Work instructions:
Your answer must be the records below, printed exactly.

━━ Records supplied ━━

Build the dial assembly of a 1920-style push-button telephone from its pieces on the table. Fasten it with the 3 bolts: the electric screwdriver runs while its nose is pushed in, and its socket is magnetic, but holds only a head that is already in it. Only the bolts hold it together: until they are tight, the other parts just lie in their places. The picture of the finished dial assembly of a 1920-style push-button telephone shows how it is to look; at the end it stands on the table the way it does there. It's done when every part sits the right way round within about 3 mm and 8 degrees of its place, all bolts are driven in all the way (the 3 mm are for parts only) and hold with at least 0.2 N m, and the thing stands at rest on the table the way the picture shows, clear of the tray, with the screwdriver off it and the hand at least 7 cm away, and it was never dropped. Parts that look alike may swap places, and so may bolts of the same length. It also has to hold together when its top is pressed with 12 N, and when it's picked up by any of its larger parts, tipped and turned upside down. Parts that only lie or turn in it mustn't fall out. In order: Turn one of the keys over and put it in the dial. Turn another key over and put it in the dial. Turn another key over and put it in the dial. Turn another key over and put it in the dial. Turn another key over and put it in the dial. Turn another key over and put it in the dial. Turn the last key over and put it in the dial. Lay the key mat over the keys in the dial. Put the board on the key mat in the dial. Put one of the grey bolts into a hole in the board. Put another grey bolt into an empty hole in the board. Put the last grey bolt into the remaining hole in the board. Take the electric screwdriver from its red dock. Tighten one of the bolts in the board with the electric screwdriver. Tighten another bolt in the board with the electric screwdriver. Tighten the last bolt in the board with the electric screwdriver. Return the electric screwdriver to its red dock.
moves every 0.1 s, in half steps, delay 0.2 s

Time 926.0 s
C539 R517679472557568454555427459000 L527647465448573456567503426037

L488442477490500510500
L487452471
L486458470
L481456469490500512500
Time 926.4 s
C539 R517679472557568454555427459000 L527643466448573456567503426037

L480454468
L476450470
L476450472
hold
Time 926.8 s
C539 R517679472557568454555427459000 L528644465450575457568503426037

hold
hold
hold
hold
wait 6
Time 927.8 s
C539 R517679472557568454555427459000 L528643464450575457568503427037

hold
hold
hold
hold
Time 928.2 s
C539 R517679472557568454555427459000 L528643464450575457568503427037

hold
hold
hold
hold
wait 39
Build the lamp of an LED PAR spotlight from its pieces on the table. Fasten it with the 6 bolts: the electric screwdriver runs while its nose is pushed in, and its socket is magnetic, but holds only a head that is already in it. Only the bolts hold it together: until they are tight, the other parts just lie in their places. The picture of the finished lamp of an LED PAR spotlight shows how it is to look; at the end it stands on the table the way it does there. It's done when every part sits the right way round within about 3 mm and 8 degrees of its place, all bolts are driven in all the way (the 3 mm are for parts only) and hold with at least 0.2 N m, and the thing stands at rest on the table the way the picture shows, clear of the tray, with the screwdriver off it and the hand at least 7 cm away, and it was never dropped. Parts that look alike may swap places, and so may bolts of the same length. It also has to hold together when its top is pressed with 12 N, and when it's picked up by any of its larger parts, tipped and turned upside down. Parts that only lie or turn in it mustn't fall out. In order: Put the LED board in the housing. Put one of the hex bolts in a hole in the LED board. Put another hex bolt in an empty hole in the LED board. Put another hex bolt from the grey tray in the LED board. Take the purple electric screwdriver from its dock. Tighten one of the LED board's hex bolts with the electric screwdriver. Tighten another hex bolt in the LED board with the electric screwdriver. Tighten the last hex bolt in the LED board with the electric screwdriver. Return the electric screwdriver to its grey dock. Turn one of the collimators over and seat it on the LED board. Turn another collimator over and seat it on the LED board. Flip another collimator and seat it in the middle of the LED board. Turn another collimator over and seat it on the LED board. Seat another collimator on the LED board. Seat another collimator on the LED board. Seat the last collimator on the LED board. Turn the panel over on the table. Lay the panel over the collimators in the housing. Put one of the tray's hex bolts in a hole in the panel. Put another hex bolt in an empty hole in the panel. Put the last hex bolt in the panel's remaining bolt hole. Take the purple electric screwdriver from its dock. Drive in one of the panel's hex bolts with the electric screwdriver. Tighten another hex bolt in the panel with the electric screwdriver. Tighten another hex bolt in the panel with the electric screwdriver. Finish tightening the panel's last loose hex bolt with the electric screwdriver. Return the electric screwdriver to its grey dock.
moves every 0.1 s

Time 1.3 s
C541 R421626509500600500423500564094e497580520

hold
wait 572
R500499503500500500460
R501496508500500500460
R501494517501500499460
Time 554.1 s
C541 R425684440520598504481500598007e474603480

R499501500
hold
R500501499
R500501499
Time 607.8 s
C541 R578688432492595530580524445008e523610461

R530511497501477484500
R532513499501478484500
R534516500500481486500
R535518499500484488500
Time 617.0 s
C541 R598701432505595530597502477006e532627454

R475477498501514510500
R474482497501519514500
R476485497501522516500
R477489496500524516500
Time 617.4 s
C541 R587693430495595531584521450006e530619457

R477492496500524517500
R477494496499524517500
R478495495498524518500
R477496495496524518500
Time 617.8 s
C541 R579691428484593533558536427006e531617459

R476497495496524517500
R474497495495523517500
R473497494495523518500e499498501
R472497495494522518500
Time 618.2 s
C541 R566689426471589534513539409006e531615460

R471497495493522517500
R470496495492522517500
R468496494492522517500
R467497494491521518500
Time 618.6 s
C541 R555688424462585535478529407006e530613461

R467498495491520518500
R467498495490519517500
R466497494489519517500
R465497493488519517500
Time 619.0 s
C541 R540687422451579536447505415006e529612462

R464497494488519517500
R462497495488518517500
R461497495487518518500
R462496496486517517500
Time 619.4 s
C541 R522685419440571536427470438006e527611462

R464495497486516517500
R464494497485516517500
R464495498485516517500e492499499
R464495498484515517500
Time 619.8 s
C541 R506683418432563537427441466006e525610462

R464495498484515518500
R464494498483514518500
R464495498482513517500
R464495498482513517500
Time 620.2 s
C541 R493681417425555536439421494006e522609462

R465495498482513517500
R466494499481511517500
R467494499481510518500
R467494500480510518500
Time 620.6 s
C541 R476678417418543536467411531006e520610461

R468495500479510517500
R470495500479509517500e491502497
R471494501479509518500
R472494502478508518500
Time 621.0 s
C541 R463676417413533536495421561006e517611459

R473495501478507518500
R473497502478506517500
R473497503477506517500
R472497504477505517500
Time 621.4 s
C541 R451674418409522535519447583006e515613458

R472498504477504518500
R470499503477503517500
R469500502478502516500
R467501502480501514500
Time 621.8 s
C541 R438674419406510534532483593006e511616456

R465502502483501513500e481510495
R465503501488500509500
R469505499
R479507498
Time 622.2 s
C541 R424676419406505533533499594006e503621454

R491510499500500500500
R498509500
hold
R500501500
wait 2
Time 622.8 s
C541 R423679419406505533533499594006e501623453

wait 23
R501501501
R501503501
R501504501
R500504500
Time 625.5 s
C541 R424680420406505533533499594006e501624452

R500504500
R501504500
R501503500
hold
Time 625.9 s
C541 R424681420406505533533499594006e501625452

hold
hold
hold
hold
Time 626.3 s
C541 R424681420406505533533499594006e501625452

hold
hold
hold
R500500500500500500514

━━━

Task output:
Build the dial assembly of a 1920-style push-button telephone from its pieces on the table. Fasten it with the 3 bolts: the electric screwdriver runs while its nose is pushed in, and its socket is magnetic, but holds only a head that is already in it. Only the bolts hold it together: until they are tight, the other parts just lie in their places. The picture of the finished dial assembly of a 1920-style push-button telephone shows how it is to look; at the end it stands on the table the way it does there. It's done when every part sits the right way round within about 3 mm and 8 degrees of its place, all bolts are driven in all the way (the 3 mm are for parts only) and hold with at least 0.2 N m, and the thing stands at rest on the table the way the picture shows, clear of the tray, with the screwdriver off it and the hand at least 7 cm away, and it was never dropped. Parts that look alike may swap places, and so may bolts of the same length. It also has to hold together when its top is pressed with 12 N, and when it's picked up by any of its larger parts, tipped and turned upside down. Parts that only lie or turn in it mustn't fall out. In order: Turn one of the keys over and put it in the dial. Turn another key over and put it in the dial. Turn another key over and put it in the dial. Turn another key over and put it in the dial. Turn another key over and put it in the dial. Turn another key over and put it in the dial. Turn the last key over and put it in the dial. Lay the key mat over the keys in the dial. Put the board on the key mat in the dial. Put one of the grey bolts into a hole in the board. Put another grey bolt into an empty hole in the board. Put the last grey bolt into the remaining hole in the board. Take the electric screwdriver from its red dock. Tighten one of the bolts in the board with the electric screwdriver. Tighten another bolt in the board with the electric screwdriver. Tighten the last bolt in the board with the electric screwdriver. Return the electric screwdriver to its red dock.
moves every 0.1 s, in half steps, delay 0.2 s

Time 926.0 s
C539 R517679472557568454555427459000 L527647465448573456567503426037

L488442477490500510500
L487452471
L486458470
L481456469490500512500
Time 926.4 s
C539 R517679472557568454555427459000 L527643466448573456567503426037

L480454468
L476450470
L476450472
hold
Time 926.8 s
C539 R517679472557568454555427459000 L528644465450575457568503426037

hold
hold
hold
hold
wait 6
Time 927.8 s
C539 R517679472557568454555427459000 L528643464450575457568503427037

hold
hold
hold
hold
Time 928.2 s
C539 R517679472557568454555427459000 L528643464450575457568503427037

hold
hold
hold
hold
wait 39
Build the lamp of an LED PAR spotlight from its pieces on the table. Fasten it with the 6 bolts: the electric screwdriver runs while its nose is pushed in, and its socket is magnetic, but holds only a head that is already in it. Only the bolts hold it together: until they are tight, the other parts just lie in their places. The picture of the finished lamp of an LED PAR spotlight shows how it is to look; at the end it stands on the table the way it does there. It's done when every part sits the right way round within about 3 mm and 8 degrees of its place, all bolts are driven in all the way (the 3 mm are for parts only) and hold with at least 0.2 N m, and the thing stands at rest on the table the way the picture shows, clear of the tray, with the screwdriver off it and the hand at least 7 cm away, and it was never dropped. Parts that look alike may swap places, and so may bolts of the same length. It also has to hold together when its top is pressed with 12 N, and when it's picked up by any of its larger parts, tipped and turned upside down. Parts that only lie or turn in it mustn't fall out. In order: Put the LED board in the housing. Put one of the hex bolts in a hole in the LED board. Put another hex bolt in an empty hole in the LED board. Put another hex bolt from the grey tray in the LED board. Take the purple electric screwdriver from its dock. Tighten one of the LED board's hex bolts with the electric screwdriver. Tighten another hex bolt in the LED board with the electric screwdriver. Tighten the last hex bolt in the LED board with the electric screwdriver. Return the electric screwdriver to its grey dock. Turn one of the collimators over and seat it on the LED board. Turn another collimator over and seat it on the LED board. Flip another collimator and seat it in the middle of the LED board. Turn another collimator over and seat it on the LED board. Seat another collimator on the LED board. Seat another collimator on the LED board. Seat the last collimator on the LED board. Turn the panel over on the table. Lay the panel over the collimators in the housing. Put one of the tray's hex bolts in a hole in the panel. Put another hex bolt in an empty hole in the panel. Put the last hex bolt in the panel's remaining bolt hole. Take the purple electric screwdriver from its dock. Drive in one of the panel's hex bolts with the electric screwdriver. Tighten another hex bolt in the panel with the electric screwdriver. Tighten another hex bolt in the panel with the electric screwdriver. Finish tightening the panel's last loose hex bolt with the electric screwdriver. Return the electric screwdriver to its grey dock.
moves every 0.1 s

Time 1.3 s
C541 R421626509500600500423500564094e497580520

hold
wait 572
R500499503500500500460
R501496508500500500460
R501494517501500499460
Time 554.1 s
C541 R425684440520598504481500598007e474603480

R499501500
hold
R500501499
R500501499
Time 607.8 s
C541 R578688432492595530580524445008e523610461

R530511497501477484500
R532513499501478484500
R534516500500481486500
R535518499500484488500
Time 617.0 s
C541 R598701432505595530597502477006e532627454

R475477498501514510500
R474482497501519514500
R476485497501522516500
R477489496500524516500
Time 617.4 s
C541 R587693430495595531584521450006e530619457

R477492496500524517500
R477494496499524517500
R478495495498524518500
R477496495496524518500
Time 617.8 s
C541 R579691428484593533558536427006e531617459

R476497495496524517500
R474497495495523517500
R473497494495523518500e499498501
R472497495494522518500
Time 618.2 s
C541 R566689426471589534513539409006e531615460

R471497495493522517500
R470496495492522517500
R468496494492522517500
R467497494491521518500
Time 618.6 s
C541 R555688424462585535478529407006e530613461

R467498495491520518500
R467498495490519517500
R466497494489519517500
R465497493488519517500
Time 619.0 s
C541 R540687422451579536447505415006e529612462

R464497494488519517500
R462497495488518517500
R461497495487518518500
R462496496486517517500
Time 619.4 s
C541 R522685419440571536427470438006e527611462

R464495497486516517500
R464494497485516517500
R464495498485516517500e492499499
R464495498484515517500
Time 619.8 s
C541 R506683418432563537427441466006e525610462

R464495498484515518500
R464494498483514518500
R464495498482513517500
R464495498482513517500
Time 620.2 s
C541 R493681417425555536439421494006e522609462

R465495498482513517500
R466494499481511517500
R467494499481510518500
R467494500480510518500
Time 620.6 s
C541 R476678417418543536467411531006e520610461

R468495500479510517500
R470495500479509517500e491502497
R471494501479509518500
R472494502478508518500
Time 621.0 s
C541 R463676417413533536495421561006e517611459

R473495501478507518500
R473497502478506517500
R473497503477506517500
R472497504477505517500
Time 621.4 s
C541 R451674418409522535519447583006e515613458

R472498504477504518500
R470499503477503517500
R469500502478502516500
R467501502480501514500
Time 621.8 s
C541 R438674419406510534532483593006e511616456

R465502502483501513500e481510495
R465503501488500509500
R469505499
R479507498
Time 622.2 s
C541 R424676419406505533533499594006e503621454

R491510499500500500500
R498509500
hold
R500501500
wait 2
Time 622.8 s
C541 R423679419406505533533499594006e501623453

wait 23
R501501501
R501503501
R501504501
R500504500
Time 625.5 s
C541 R424680420406505533533499594006e501624452

R500504500
R501504500
R501503500
hold
Time 625.9 s
C541 R424681420406505533533499594006e501625452

hold
hold
hold
hold
Time 626.3 s
C541 R424681420406505533533499594006e501625452

hold
hold
hold
R500500500500500500514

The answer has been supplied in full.